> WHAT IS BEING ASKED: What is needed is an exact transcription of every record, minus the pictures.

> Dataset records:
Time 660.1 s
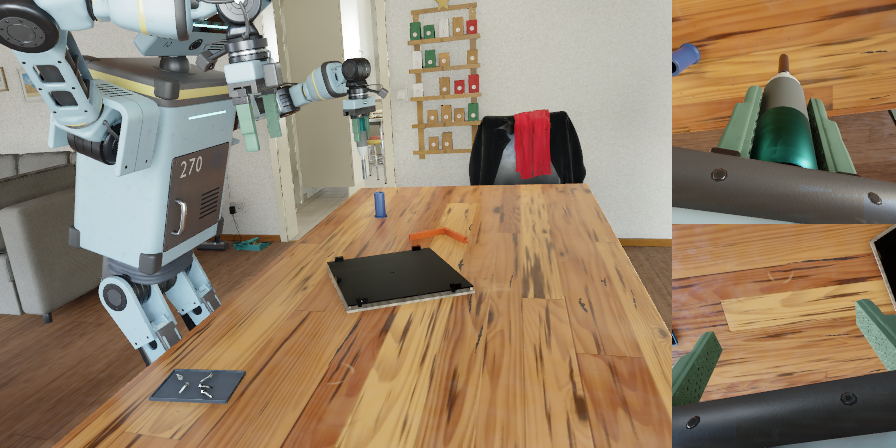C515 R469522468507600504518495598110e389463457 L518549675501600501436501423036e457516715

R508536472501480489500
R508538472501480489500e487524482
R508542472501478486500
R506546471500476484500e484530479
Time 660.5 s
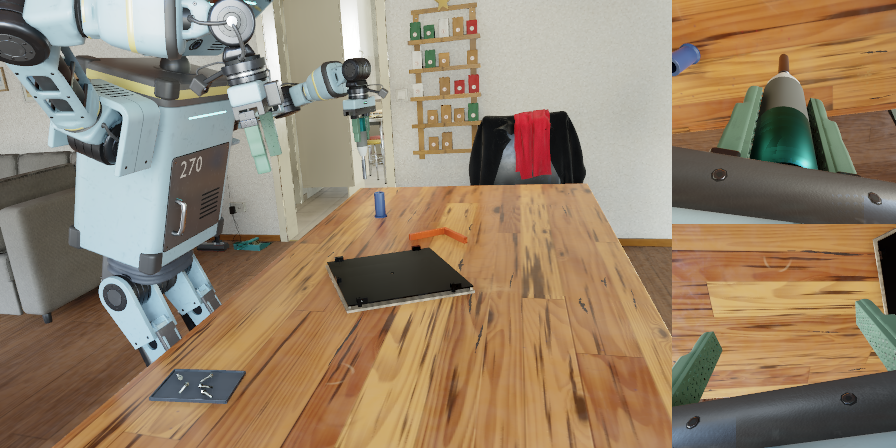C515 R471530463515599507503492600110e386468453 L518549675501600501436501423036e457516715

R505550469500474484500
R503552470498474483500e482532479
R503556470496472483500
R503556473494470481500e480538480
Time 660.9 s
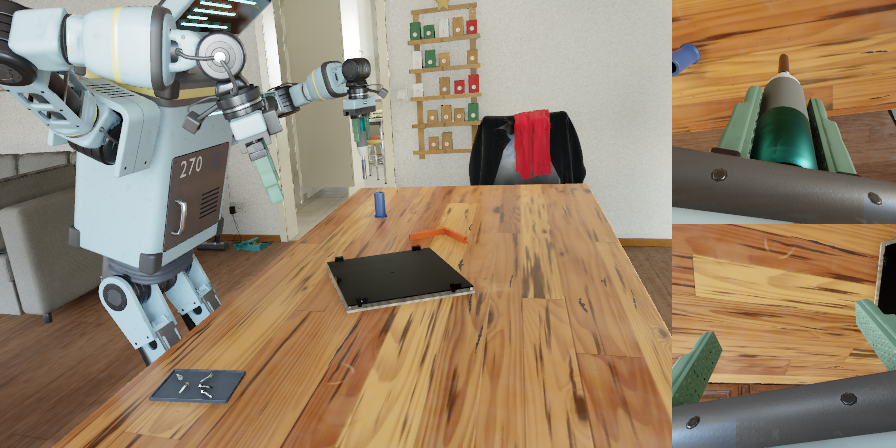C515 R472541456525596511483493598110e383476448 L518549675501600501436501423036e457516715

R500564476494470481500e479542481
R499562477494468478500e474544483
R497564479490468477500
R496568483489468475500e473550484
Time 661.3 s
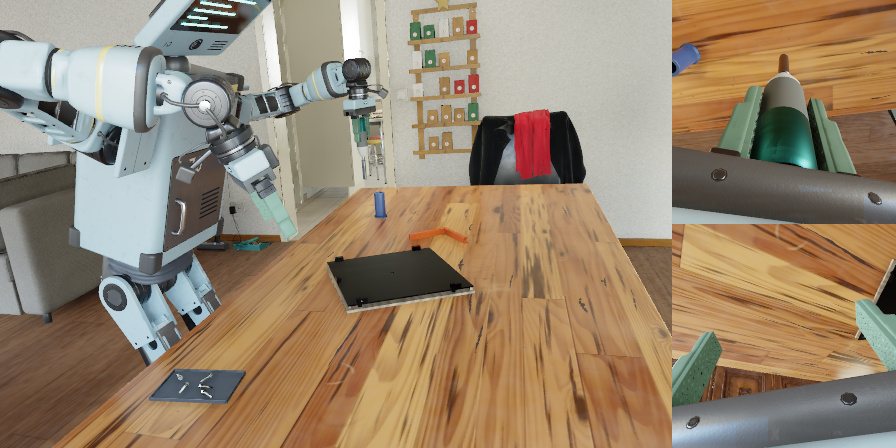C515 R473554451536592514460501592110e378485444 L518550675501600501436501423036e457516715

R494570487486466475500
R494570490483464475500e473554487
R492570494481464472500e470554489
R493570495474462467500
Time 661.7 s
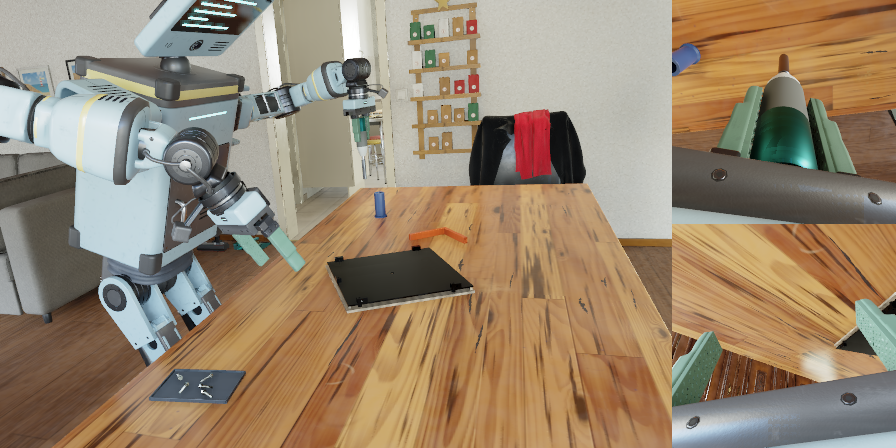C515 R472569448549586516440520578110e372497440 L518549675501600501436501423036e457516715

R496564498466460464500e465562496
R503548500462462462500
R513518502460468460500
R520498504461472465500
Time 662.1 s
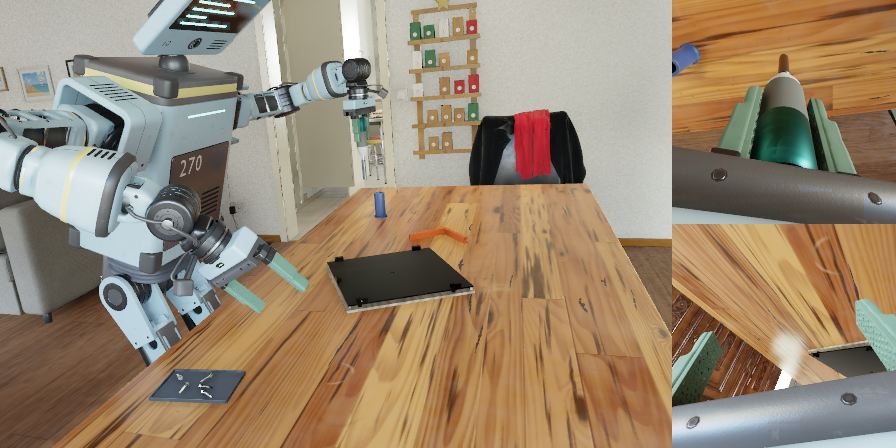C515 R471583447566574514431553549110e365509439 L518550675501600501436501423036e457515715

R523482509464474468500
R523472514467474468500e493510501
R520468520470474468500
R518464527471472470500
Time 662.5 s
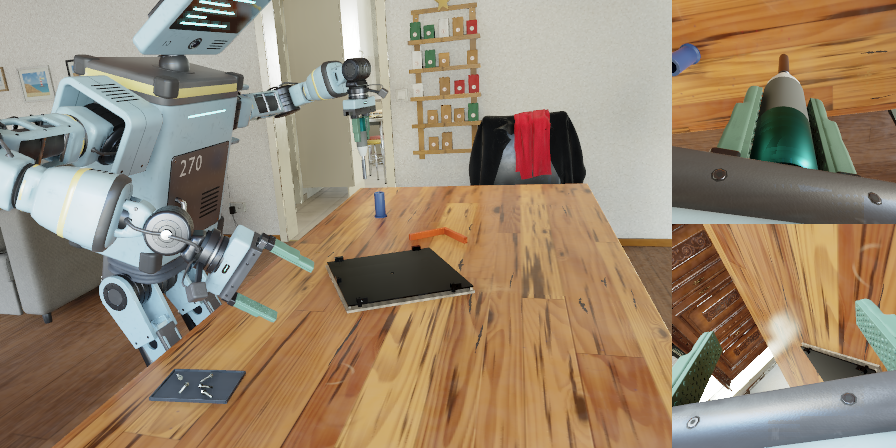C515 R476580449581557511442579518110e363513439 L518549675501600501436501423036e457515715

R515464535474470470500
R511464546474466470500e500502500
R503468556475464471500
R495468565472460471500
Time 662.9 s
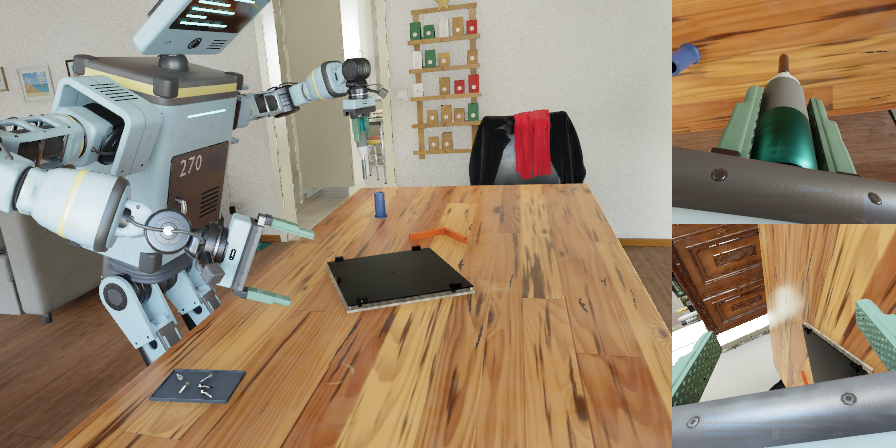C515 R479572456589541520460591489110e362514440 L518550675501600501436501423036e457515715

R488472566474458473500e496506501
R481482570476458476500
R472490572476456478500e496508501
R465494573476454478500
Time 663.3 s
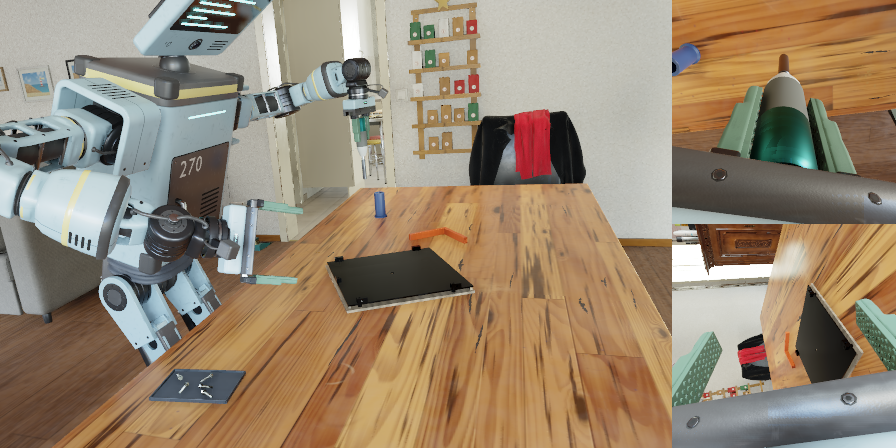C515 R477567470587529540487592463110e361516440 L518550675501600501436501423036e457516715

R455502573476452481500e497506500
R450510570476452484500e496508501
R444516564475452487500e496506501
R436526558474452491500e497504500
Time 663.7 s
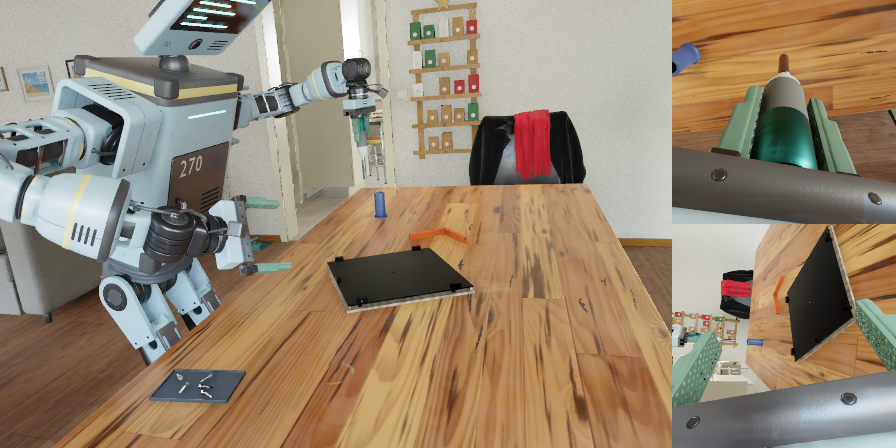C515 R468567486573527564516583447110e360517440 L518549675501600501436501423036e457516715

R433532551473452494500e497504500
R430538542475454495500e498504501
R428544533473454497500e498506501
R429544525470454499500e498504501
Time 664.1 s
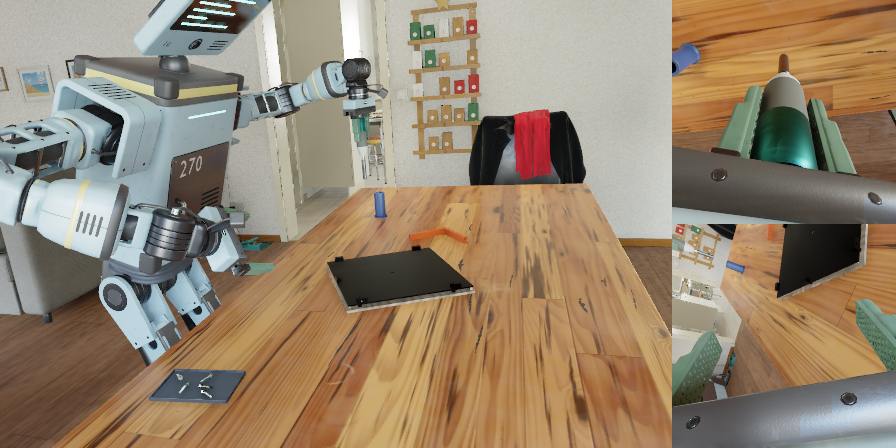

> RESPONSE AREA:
Time 660.1 s
C515 R469522468507600504518495598110e389463457 L518549675501600501436501423036e457516715

R508536472501480489500
R508538472501480489500e487524482
R508542472501478486500
R506546471500476484500e484530479
Time 660.5 s
C515 R471530463515599507503492600110e386468453 L518549675501600501436501423036e457516715

R505550469500474484500
R503552470498474483500e482532479
R503556470496472483500
R503556473494470481500e480538480
Time 660.9 s
C515 R472541456525596511483493598110e383476448 L518549675501600501436501423036e457516715

R500564476494470481500e479542481
R499562477494468478500e474544483
R497564479490468477500
R496568483489468475500e473550484
Time 661.3 s
C515 R473554451536592514460501592110e378485444 L518550675501600501436501423036e457516715

R494570487486466475500
R494570490483464475500e473554487
R492570494481464472500e470554489
R493570495474462467500
Time 661.7 s
C515 R472569448549586516440520578110e372497440 L518549675501600501436501423036e457516715

R496564498466460464500e465562496
R503548500462462462500
R513518502460468460500
R520498504461472465500
Time 662.1 s
C515 R471583447566574514431553549110e365509439 L518550675501600501436501423036e457515715

R523482509464474468500
R523472514467474468500e493510501
R520468520470474468500
R518464527471472470500
Time 662.5 s
C515 R476580449581557511442579518110e363513439 L518549675501600501436501423036e457515715

R515464535474470470500
R511464546474466470500e500502500
R503468556475464471500
R495468565472460471500
Time 662.9 s
C515 R479572456589541520460591489110e362514440 L518550675501600501436501423036e457515715

R488472566474458473500e496506501
R481482570476458476500
R472490572476456478500e496508501
R465494573476454478500
Time 663.3 s
C515 R477567470587529540487592463110e361516440 L518550675501600501436501423036e457516715

R455502573476452481500e497506500
R450510570476452484500e496508501
R444516564475452487500e496506501
R436526558474452491500e497504500
Time 663.7 s
C515 R468567486573527564516583447110e360517440 L518549675501600501436501423036e457516715

R433532551473452494500e497504500
R430538542475454495500e498504501
R428544533473454497500e498506501
R429544525470454499500e498504501
Time 664.1 s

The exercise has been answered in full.